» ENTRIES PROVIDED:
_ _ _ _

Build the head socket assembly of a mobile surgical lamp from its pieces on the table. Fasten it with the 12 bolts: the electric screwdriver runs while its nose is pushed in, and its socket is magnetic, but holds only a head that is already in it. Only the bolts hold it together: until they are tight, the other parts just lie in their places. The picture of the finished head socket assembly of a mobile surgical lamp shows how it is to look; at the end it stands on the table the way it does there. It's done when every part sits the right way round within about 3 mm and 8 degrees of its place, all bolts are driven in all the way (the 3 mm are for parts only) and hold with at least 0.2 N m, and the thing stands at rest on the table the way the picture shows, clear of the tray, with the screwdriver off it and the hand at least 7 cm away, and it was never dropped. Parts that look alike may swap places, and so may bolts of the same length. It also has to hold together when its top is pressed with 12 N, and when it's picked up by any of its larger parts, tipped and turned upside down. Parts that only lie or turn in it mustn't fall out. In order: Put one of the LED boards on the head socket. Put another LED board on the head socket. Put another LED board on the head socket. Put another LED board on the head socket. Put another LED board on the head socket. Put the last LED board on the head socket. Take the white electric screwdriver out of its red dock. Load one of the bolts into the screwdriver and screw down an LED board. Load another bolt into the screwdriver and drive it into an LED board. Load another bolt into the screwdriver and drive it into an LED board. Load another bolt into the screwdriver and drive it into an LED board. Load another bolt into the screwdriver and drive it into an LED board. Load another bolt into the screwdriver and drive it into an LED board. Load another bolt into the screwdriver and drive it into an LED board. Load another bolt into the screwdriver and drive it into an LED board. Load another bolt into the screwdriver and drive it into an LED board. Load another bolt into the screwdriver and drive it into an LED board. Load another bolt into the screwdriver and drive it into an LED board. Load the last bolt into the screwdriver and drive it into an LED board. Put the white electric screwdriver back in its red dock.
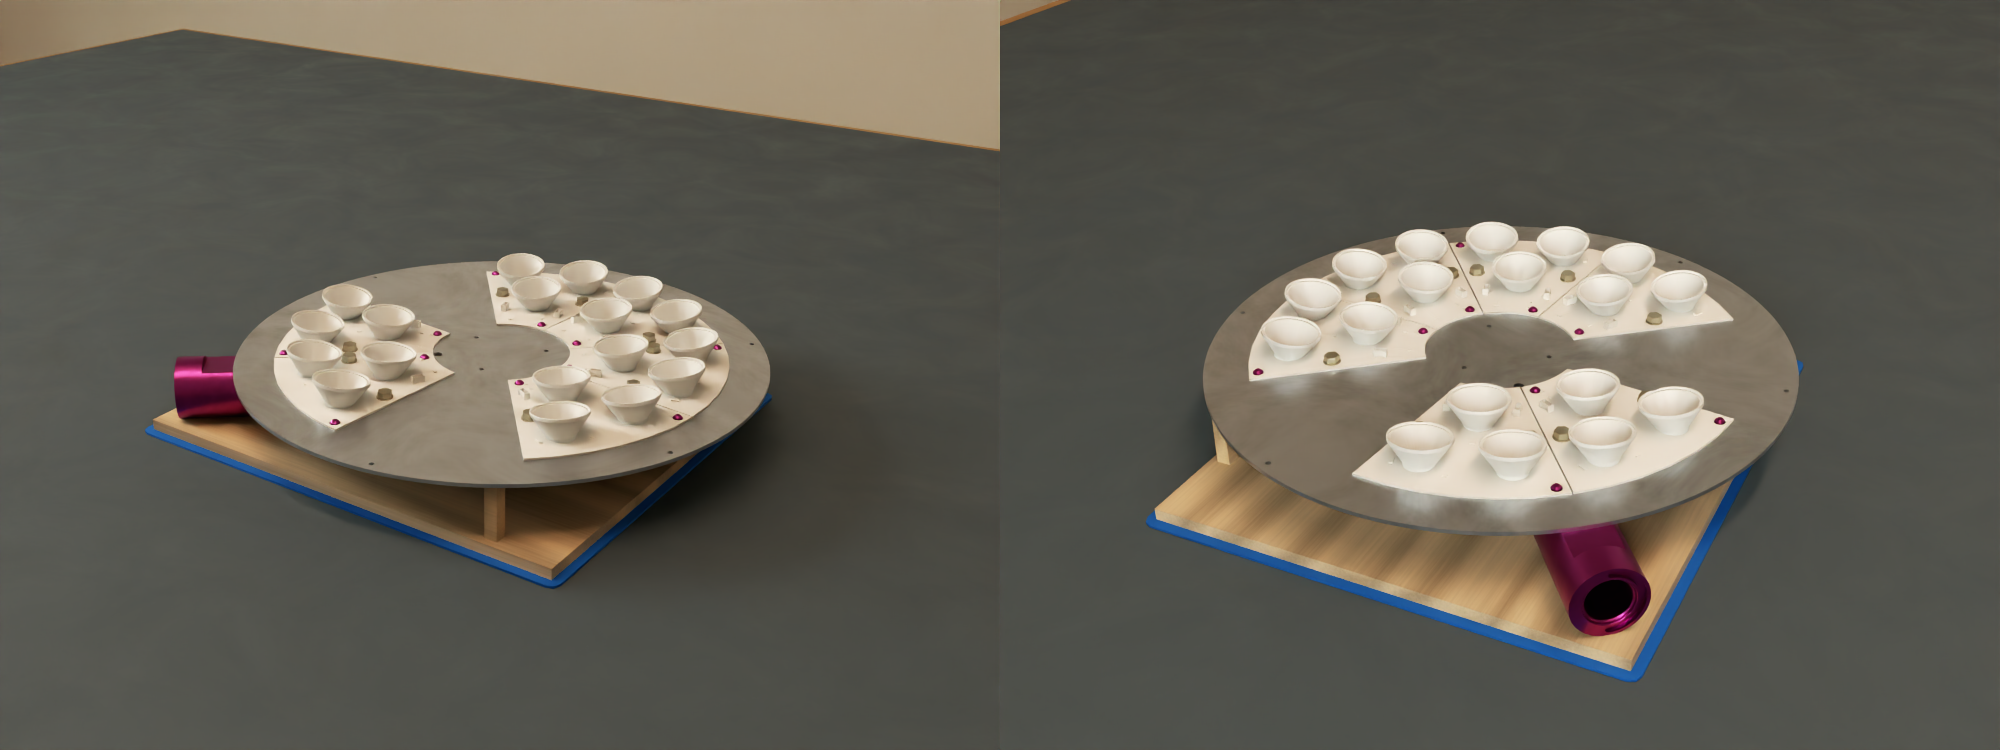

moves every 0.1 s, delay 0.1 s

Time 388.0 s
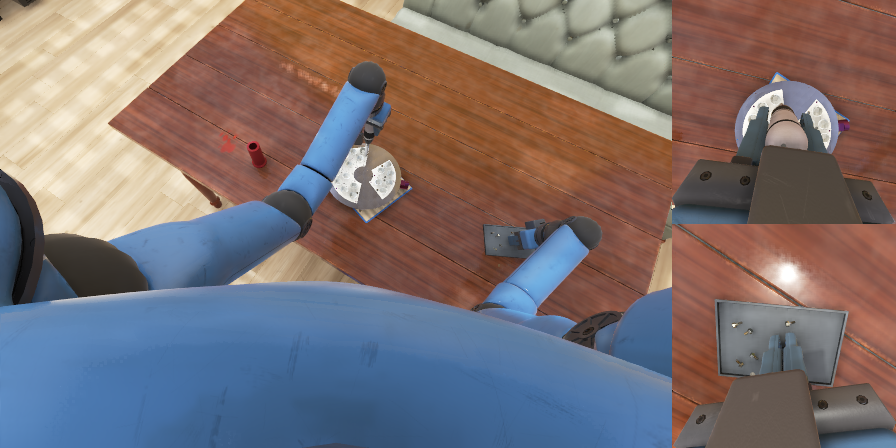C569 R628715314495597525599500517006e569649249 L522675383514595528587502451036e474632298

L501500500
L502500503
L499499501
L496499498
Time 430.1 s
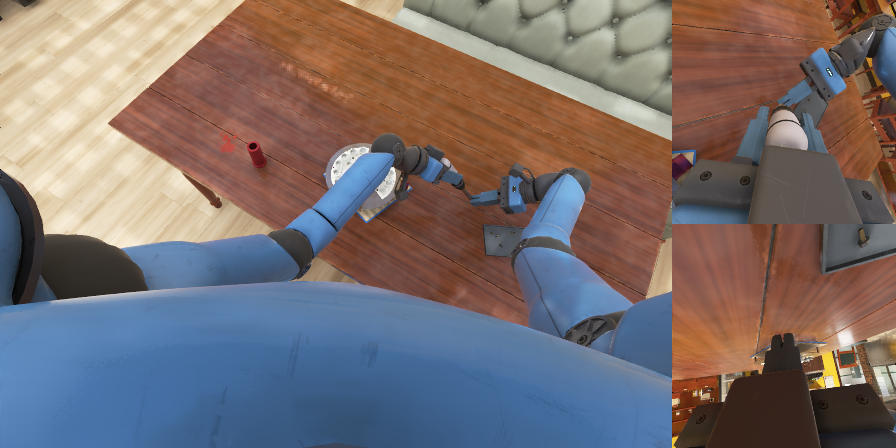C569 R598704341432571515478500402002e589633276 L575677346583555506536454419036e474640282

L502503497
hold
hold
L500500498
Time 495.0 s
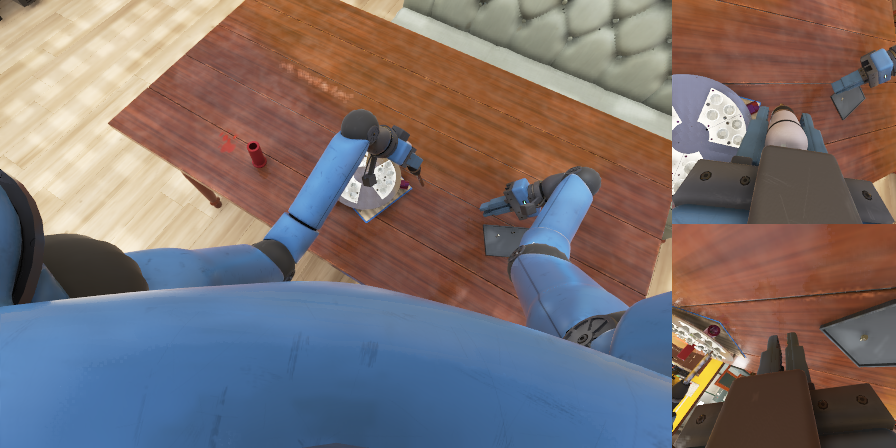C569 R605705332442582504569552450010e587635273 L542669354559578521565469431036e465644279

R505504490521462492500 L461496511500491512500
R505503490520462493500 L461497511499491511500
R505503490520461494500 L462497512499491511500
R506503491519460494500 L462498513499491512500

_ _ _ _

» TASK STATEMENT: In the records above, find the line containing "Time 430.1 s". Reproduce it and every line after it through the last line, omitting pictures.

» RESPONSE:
Time 430.1 s
C569 R598704341432571515478500402002e589633276 L575677346583555506536454419036e474640282

L502503497
hold
hold
L500500498
Time 495.0 s
C569 R605705332442582504569552450010e587635273 L542669354559578521565469431036e465644279

R505504490521462492500 L461496511500491512500
R505503490520462493500 L461497511499491511500
R505503490520461494500 L462497512499491511500
R506503491519460494500 L462498513499491512500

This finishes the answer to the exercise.